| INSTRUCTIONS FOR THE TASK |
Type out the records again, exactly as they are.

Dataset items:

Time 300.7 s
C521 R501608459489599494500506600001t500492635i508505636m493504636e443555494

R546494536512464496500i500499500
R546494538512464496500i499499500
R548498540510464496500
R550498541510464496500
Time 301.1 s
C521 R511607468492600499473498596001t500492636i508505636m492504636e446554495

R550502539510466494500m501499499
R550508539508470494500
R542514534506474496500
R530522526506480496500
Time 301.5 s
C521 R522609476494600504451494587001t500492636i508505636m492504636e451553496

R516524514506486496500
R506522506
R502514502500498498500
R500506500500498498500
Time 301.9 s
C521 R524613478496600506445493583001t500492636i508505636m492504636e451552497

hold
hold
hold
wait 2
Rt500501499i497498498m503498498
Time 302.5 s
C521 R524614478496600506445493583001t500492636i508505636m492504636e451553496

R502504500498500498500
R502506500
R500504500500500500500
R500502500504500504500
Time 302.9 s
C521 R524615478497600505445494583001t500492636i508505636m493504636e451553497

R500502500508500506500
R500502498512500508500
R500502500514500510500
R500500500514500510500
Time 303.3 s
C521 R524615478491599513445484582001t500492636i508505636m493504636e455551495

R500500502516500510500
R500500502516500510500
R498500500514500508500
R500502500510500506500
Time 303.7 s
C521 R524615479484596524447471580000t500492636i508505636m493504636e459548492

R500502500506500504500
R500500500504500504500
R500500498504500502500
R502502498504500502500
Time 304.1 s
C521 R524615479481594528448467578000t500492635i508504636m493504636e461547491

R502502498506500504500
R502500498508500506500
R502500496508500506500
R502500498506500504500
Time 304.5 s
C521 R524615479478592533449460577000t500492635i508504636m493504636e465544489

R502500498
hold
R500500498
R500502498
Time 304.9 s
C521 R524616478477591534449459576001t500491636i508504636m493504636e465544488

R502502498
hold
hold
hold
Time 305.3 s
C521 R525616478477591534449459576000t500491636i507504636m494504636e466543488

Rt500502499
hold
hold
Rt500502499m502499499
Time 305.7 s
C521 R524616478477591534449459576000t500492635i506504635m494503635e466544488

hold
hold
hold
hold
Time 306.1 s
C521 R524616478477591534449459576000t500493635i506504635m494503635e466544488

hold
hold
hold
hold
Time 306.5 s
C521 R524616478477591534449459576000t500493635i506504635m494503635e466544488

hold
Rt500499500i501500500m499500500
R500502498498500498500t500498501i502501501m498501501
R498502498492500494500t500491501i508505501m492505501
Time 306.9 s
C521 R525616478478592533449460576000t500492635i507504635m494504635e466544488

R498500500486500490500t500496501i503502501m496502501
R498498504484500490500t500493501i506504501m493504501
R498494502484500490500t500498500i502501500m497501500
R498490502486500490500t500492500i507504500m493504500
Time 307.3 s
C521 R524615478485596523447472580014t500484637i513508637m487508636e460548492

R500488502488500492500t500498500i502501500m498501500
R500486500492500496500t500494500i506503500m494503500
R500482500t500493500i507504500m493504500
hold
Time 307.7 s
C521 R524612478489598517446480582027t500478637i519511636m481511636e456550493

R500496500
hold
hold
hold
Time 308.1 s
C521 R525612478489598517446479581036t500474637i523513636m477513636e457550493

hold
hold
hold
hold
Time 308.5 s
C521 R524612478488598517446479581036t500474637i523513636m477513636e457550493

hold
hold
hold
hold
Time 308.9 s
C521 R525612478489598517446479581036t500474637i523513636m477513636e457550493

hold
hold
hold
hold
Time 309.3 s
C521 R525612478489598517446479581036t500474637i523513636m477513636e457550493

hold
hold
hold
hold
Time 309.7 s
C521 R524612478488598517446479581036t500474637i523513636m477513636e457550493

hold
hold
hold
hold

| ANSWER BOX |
Time 300.7 s
C521 R501608459489599494500506600001t500492635i508505636m493504636e443555494

R546494536512464496500i500499500
R546494538512464496500i499499500
R548498540510464496500
R550498541510464496500
Time 301.1 s
C521 R511607468492600499473498596001t500492636i508505636m492504636e446554495

R550502539510466494500m501499499
R550508539508470494500
R542514534506474496500
R530522526506480496500
Time 301.5 s
C521 R522609476494600504451494587001t500492636i508505636m492504636e451553496

R516524514506486496500
R506522506
R502514502500498498500
R500506500500498498500
Time 301.9 s
C521 R524613478496600506445493583001t500492636i508505636m492504636e451552497

hold
hold
hold
wait 2
Rt500501499i497498498m503498498
Time 302.5 s
C521 R524614478496600506445493583001t500492636i508505636m492504636e451553496

R502504500498500498500
R502506500
R500504500500500500500
R500502500504500504500
Time 302.9 s
C521 R524615478497600505445494583001t500492636i508505636m493504636e451553497

R500502500508500506500
R500502498512500508500
R500502500514500510500
R500500500514500510500
Time 303.3 s
C521 R524615478491599513445484582001t500492636i508505636m493504636e455551495

R500500502516500510500
R500500502516500510500
R498500500514500508500
R500502500510500506500
Time 303.7 s
C521 R524615479484596524447471580000t500492636i508505636m493504636e459548492

R500502500506500504500
R500500500504500504500
R500500498504500502500
R502502498504500502500
Time 304.1 s
C521 R524615479481594528448467578000t500492635i508504636m493504636e461547491

R502502498506500504500
R502500498508500506500
R502500496508500506500
R502500498506500504500
Time 304.5 s
C521 R524615479478592533449460577000t500492635i508504636m493504636e465544489

R502500498
hold
R500500498
R500502498
Time 304.9 s
C521 R524616478477591534449459576001t500491636i508504636m493504636e465544488

R502502498
hold
hold
hold
Time 305.3 s
C521 R525616478477591534449459576000t500491636i507504636m494504636e466543488

Rt500502499
hold
hold
Rt500502499m502499499
Time 305.7 s
C521 R524616478477591534449459576000t500492635i506504635m494503635e466544488

hold
hold
hold
hold
Time 306.1 s
C521 R524616478477591534449459576000t500493635i506504635m494503635e466544488

hold
hold
hold
hold
Time 306.5 s
C521 R524616478477591534449459576000t500493635i506504635m494503635e466544488

hold
Rt500499500i501500500m499500500
R500502498498500498500t500498501i502501501m498501501
R498502498492500494500t500491501i508505501m492505501
Time 306.9 s
C521 R525616478478592533449460576000t500492635i507504635m494504635e466544488

R498500500486500490500t500496501i503502501m496502501
R498498504484500490500t500493501i506504501m493504501
R498494502484500490500t500498500i502501500m497501500
R498490502486500490500t500492500i507504500m493504500
Time 307.3 s
C521 R524615478485596523447472580014t500484637i513508637m487508636e460548492

R500488502488500492500t500498500i502501500m498501500
R500486500492500496500t500494500i506503500m494503500
R500482500t500493500i507504500m493504500
hold
Time 307.7 s
C521 R524612478489598517446480582027t500478637i519511636m481511636e456550493

R500496500
hold
hold
hold
Time 308.1 s
C521 R525612478489598517446479581036t500474637i523513636m477513636e457550493

hold
hold
hold
hold
Time 308.5 s
C521 R524612478488598517446479581036t500474637i523513636m477513636e457550493

hold
hold
hold
hold
Time 308.9 s
C521 R525612478489598517446479581036t500474637i523513636m477513636e457550493

hold
hold
hold
hold
Time 309.3 s
C521 R525612478489598517446479581036t500474637i523513636m477513636e457550493

hold
hold
hold
hold
Time 309.7 s
C521 R524612478488598517446479581036t500474637i523513636m477513636e457550493

hold
hold
hold
hold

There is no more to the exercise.